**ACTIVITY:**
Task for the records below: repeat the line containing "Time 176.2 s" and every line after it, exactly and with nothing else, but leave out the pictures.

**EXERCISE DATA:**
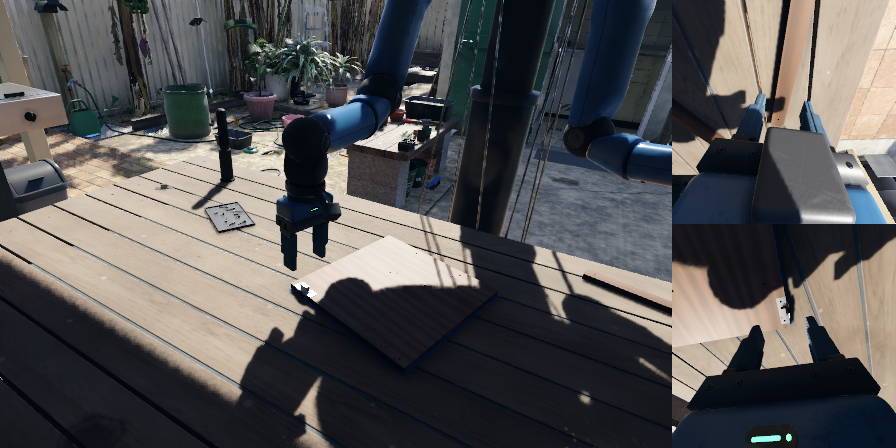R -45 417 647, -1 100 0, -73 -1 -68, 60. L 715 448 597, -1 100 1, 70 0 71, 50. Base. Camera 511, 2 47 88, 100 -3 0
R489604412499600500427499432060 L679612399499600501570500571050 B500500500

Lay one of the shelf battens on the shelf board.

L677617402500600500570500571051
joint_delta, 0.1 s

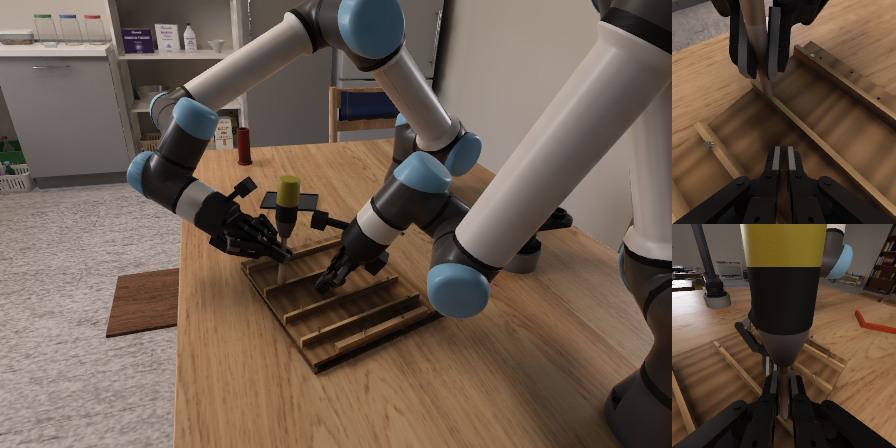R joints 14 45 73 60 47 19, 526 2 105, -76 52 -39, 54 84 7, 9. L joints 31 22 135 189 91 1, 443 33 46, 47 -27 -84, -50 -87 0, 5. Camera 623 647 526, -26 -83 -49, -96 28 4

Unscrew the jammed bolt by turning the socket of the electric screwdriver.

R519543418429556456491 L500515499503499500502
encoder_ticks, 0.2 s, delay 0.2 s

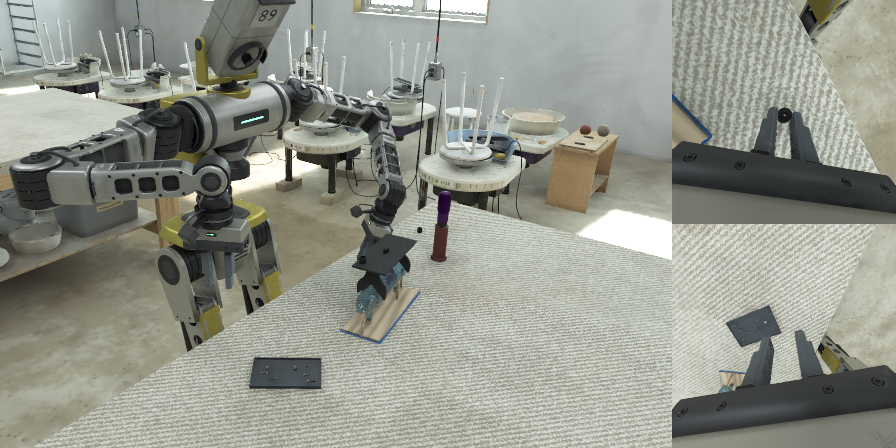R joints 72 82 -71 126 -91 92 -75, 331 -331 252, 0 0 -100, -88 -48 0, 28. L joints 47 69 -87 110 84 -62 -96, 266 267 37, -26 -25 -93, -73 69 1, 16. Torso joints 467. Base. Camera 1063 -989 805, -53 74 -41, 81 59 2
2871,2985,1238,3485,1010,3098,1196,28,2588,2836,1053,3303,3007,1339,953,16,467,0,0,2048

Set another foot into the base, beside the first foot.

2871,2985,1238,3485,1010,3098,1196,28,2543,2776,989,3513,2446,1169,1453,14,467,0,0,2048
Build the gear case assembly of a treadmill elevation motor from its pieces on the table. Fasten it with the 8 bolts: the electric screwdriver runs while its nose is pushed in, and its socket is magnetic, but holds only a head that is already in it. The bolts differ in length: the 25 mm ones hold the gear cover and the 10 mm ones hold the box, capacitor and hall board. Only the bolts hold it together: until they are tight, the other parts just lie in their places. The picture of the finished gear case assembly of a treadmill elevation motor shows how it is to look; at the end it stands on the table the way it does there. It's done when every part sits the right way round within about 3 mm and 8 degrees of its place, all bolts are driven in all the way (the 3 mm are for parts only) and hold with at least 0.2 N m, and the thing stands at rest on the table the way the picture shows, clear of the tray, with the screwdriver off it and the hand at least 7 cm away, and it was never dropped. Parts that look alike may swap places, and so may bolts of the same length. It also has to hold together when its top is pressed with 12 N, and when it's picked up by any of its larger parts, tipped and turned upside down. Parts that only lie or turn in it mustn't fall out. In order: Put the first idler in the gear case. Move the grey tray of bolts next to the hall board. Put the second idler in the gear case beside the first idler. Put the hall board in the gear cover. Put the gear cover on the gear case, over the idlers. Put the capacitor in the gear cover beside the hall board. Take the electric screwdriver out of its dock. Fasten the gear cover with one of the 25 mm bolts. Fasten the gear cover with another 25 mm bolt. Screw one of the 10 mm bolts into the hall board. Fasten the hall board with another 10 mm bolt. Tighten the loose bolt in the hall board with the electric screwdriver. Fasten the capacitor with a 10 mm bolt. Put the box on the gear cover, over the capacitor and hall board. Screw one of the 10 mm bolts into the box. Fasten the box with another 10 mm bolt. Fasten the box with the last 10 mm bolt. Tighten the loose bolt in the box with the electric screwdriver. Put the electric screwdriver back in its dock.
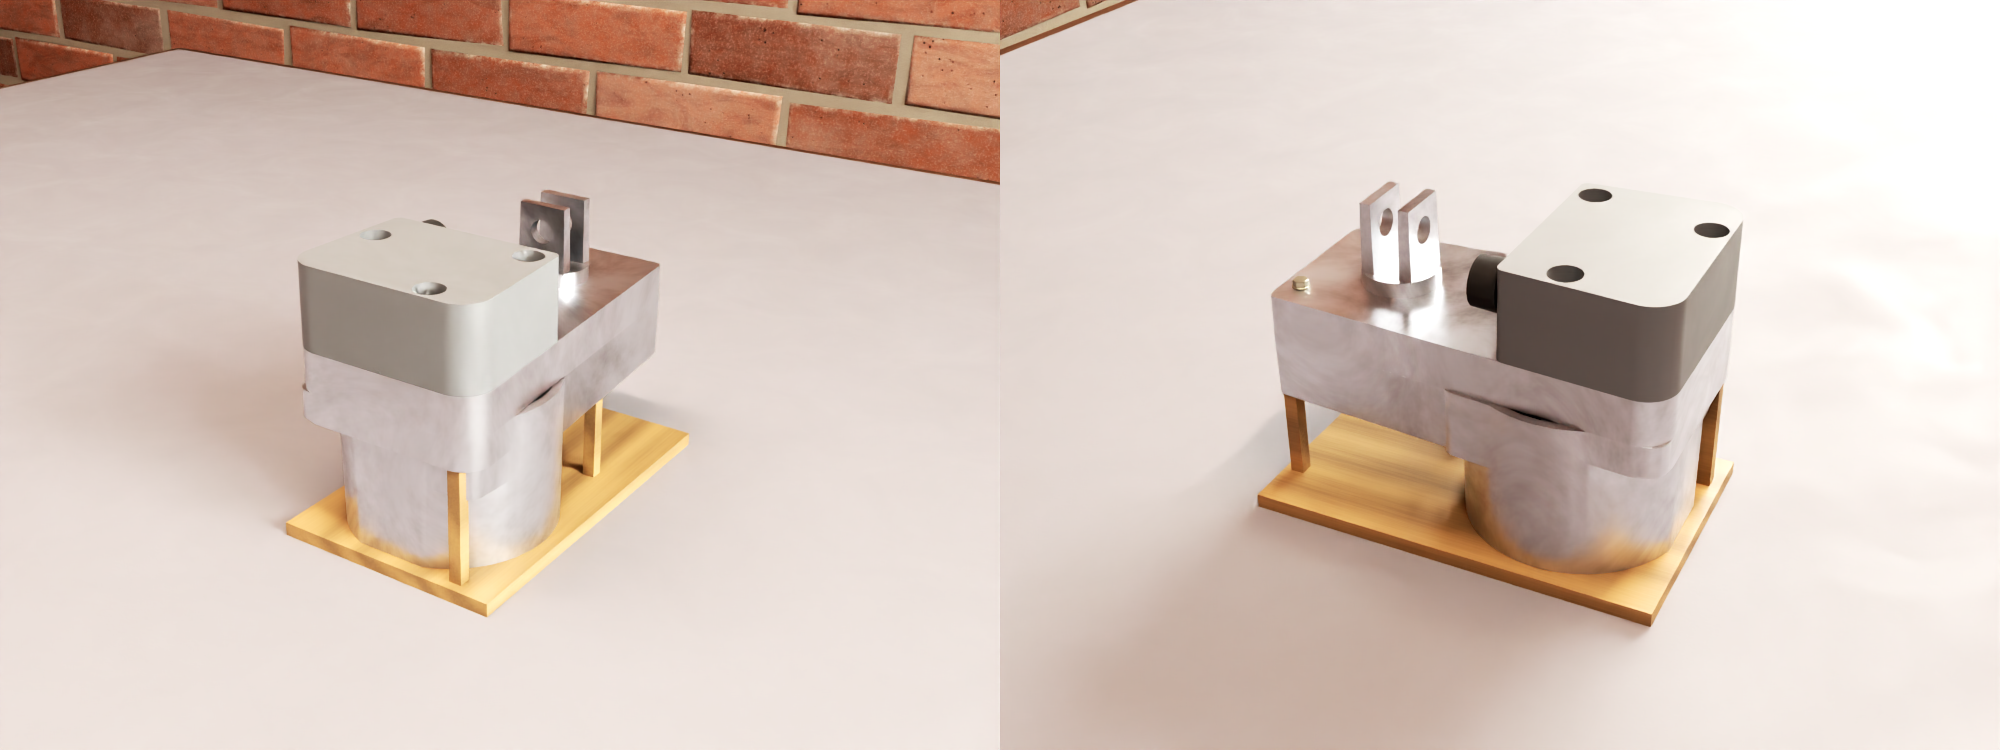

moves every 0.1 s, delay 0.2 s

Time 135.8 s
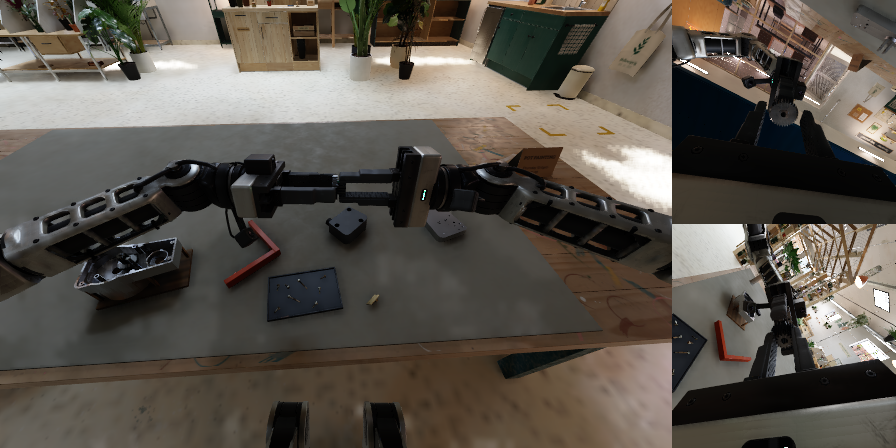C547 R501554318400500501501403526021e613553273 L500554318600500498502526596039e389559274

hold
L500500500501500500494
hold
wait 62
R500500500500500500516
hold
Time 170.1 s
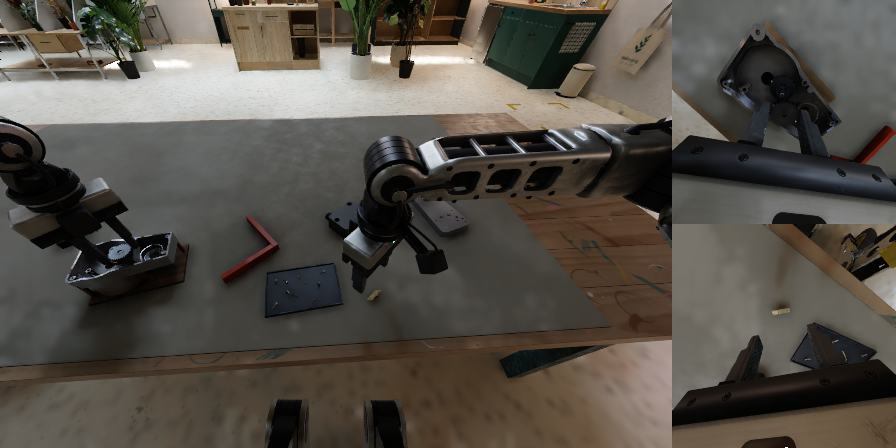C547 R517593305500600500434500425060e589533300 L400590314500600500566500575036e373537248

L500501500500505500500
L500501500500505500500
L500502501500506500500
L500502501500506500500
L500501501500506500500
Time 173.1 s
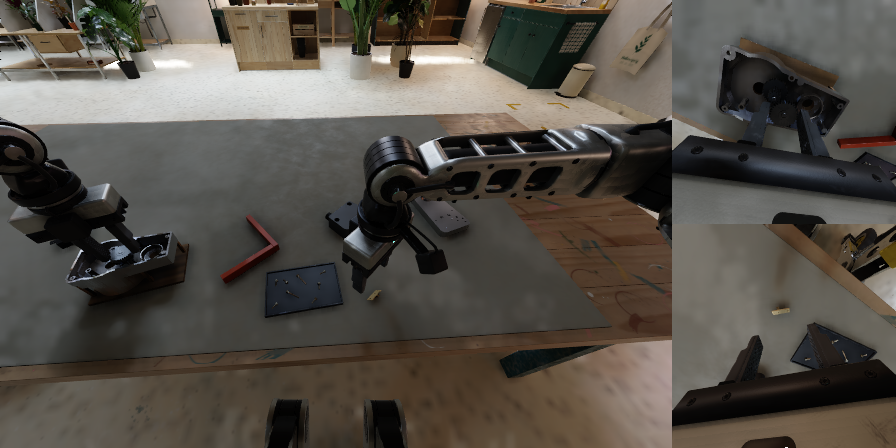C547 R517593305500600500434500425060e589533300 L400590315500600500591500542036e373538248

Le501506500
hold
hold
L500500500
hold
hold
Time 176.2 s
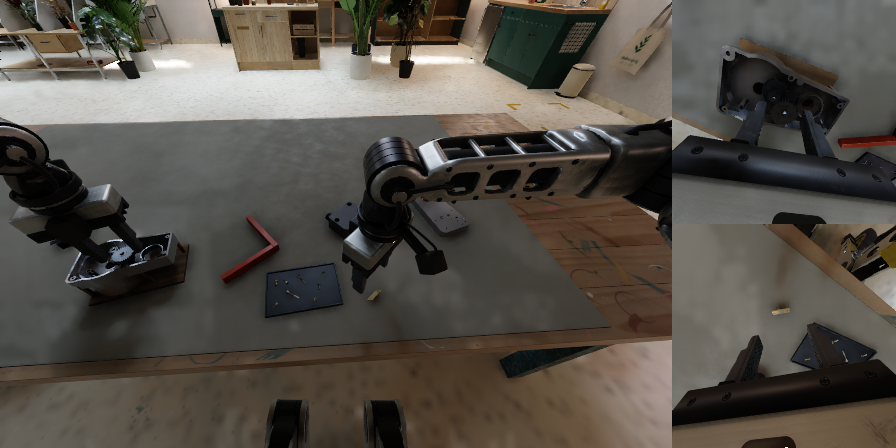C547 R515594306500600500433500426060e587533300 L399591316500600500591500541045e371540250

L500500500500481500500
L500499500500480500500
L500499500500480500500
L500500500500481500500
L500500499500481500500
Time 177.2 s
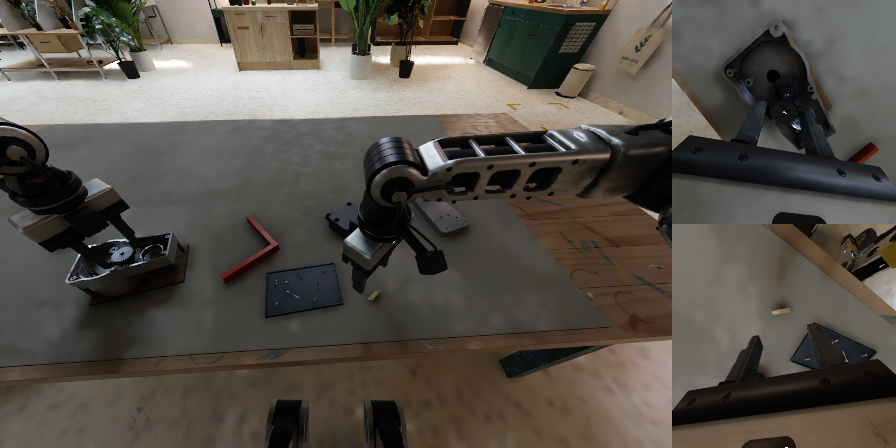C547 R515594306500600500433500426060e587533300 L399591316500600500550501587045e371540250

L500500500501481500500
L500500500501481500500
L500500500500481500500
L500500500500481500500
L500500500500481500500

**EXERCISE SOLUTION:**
Time 176.2 s
C547 R515594306500600500433500426060e587533300 L399591316500600500591500541045e371540250

L500500500500481500500
L500499500500480500500
L500499500500480500500
L500500500500481500500
L500500499500481500500
Time 177.2 s
C547 R515594306500600500433500426060e587533300 L399591316500600500550501587045e371540250

L500500500501481500500
L500500500501481500500
L500500500500481500500
L500500500500481500500
L500500500500481500500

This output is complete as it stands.